1 TFT substrate 2 Counter electrode 3 Liquid crystal layer 4 Thin film transistor (TFT)
DESCRIPTION OF SYMBOLS 5 Transparent pixel electrode 6 Wiring part 7 Common electrode 8 Color filter 9 Light-shielding film 10a, 10b Polarizing plate 11 Orientation film 12 TAB tape 13 Driver circuit 14 Control circuit 15 Spacer 16 Sealing material 17 Protective film 18 Diffusion plate 19 Prism sheet 20 Light guide plate 21 Reflector 22 Backlight 23 Holding Frame 24 Printed Circuit Board 25 Scan Line 26 Gate Electrode 27 Gate Insulating Film (Si Nitride Film)
28 Source electrode 29 Drain electrode 28a, 29a Nitrogen / oxygen-containing layer 28b, 29b Cu-based alloy thin film 30 Protective film (Si nitride film)
31 Photoresist 32 Contact hole 33 Amorphous silicon channel film (active semiconductor film)
34 Signal line (source-drain wiring)
51, 52, 53 Barrier metal layer 55 Andopto hydrogenated amorphous silicon film (a-Si-H)
56 n ⁺ type hydrogenated amorphous silicon film (n ⁺ a-Si-H)

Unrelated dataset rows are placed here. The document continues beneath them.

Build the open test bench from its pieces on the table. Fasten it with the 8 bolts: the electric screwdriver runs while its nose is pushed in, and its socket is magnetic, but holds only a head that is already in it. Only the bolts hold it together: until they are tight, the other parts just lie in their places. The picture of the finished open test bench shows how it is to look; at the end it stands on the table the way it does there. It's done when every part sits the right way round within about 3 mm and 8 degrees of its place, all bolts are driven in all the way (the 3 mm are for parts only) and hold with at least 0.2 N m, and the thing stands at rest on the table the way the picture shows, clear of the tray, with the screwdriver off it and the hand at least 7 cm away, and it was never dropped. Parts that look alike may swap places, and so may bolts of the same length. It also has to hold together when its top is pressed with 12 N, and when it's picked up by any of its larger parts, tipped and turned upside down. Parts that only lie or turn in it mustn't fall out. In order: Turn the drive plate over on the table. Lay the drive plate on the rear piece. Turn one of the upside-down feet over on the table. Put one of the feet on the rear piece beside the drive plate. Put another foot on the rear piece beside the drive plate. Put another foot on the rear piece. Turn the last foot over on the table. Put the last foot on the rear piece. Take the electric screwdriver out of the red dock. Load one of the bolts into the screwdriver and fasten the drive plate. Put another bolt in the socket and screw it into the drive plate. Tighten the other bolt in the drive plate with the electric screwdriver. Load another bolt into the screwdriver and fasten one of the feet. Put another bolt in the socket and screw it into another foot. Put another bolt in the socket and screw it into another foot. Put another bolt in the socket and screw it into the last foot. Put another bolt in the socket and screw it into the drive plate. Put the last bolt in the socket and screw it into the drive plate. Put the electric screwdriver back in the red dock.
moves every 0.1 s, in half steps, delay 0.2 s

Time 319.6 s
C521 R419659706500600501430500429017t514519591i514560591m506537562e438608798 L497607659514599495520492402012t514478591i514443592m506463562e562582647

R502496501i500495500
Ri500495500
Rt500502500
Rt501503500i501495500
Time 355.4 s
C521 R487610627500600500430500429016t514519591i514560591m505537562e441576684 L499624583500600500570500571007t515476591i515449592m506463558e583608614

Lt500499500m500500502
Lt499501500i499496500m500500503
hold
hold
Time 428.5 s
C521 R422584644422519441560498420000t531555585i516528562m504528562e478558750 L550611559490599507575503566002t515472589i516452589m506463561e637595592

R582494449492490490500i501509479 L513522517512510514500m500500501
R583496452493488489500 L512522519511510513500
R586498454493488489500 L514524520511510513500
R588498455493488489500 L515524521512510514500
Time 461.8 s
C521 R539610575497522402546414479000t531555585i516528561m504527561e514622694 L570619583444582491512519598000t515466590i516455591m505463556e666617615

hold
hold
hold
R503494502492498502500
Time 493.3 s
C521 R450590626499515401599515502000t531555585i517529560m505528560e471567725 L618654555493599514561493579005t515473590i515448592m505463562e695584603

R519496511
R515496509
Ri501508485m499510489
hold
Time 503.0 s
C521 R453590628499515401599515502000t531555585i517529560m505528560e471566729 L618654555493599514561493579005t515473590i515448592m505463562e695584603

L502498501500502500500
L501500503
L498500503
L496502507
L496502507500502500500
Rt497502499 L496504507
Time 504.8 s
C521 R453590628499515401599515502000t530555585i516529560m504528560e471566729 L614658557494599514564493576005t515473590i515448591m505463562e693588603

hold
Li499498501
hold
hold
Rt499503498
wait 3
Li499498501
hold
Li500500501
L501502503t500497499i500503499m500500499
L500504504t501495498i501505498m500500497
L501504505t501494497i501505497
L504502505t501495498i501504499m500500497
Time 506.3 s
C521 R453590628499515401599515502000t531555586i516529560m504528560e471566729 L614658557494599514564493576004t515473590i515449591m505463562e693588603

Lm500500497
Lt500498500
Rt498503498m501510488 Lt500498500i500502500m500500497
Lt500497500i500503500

60 Oxygen-nitrogen-containing layer 61 Cu-2.0 atomic% Nd alloy film 62 Resist 63 Cu-2.0 atomic% Ni alloy film 100 Liquid crystal display panel

Claims (5)

A method of manufacturing a thin film transistor substrate having a semiconductor layer of a thin film transistor and a source-drain electrode,
Forming a semiconductor layer of a thin film transistor on a substrate;
Nitriding the upper portion of the semiconductor layer;
Then, forming a thin film of pure Cu or Cu alloy used for the source-drain electrode,
The source-drain electrode comprises a nitrogen-containing layer containing nitrogen, or an oxygen-nitrogen containing layer containing nitrogen and oxygen, and a thin film of pure Cu or Cu alloy, and the nitrogen-containing layer or oxygen-nitrogen containing The layer is formed by nitriding the upper part of the semiconductor layer,
Part or all of nitrogen constituting the nitrogen-containing layer or part or all of nitrogen or oxygen constituting the oxygen-nitrogen containing layer is bonded to Si of the semiconductor layer of the thin film transistor, and Si nitride or Si oxynitride,
The thin film of pure Cu or Cu alloy, a method of manufacturing the thin film transistor substrate, characterized in that through the nitrogen-containing layer or the oxygen-nitrogen-containing layer is connected to the semiconductor layer of the thin film transistor. The maximum value of the ratio ([N] / [Si]) of the number of nitrogen atoms ([N]) and the number of Si atoms ([Si]) constituting the nitrogen-containing layer is 0.2 or more and 2.0 or less. The ratio of the sum of the number of nitrogen atoms ([N]) and the number of oxygen atoms ([O]) constituting the oxygen-nitrogen-containing layer and the number of Si atoms [([N] + [O]) 2. The method for manufacturing a thin film transistor substrate according to claim 1, wherein the maximum value of / [Si]] is in a range of 0.2 to 2.0. 3. The method for manufacturing a thin film transistor substrate according to claim 1, wherein a thickness of the nitrogen-containing layer or the oxygen-nitrogen containing layer is in a range of 0.8 nm to 3.5 nm. The method for manufacturing a thin film transistor substrate according to claim 1, wherein the semiconductor layer of the thin film transistor is made of amorphous silicon or polycrystalline silicon. Display device comprising a thin film transistor substrate obtained by the production method according to any one of claims 1-4.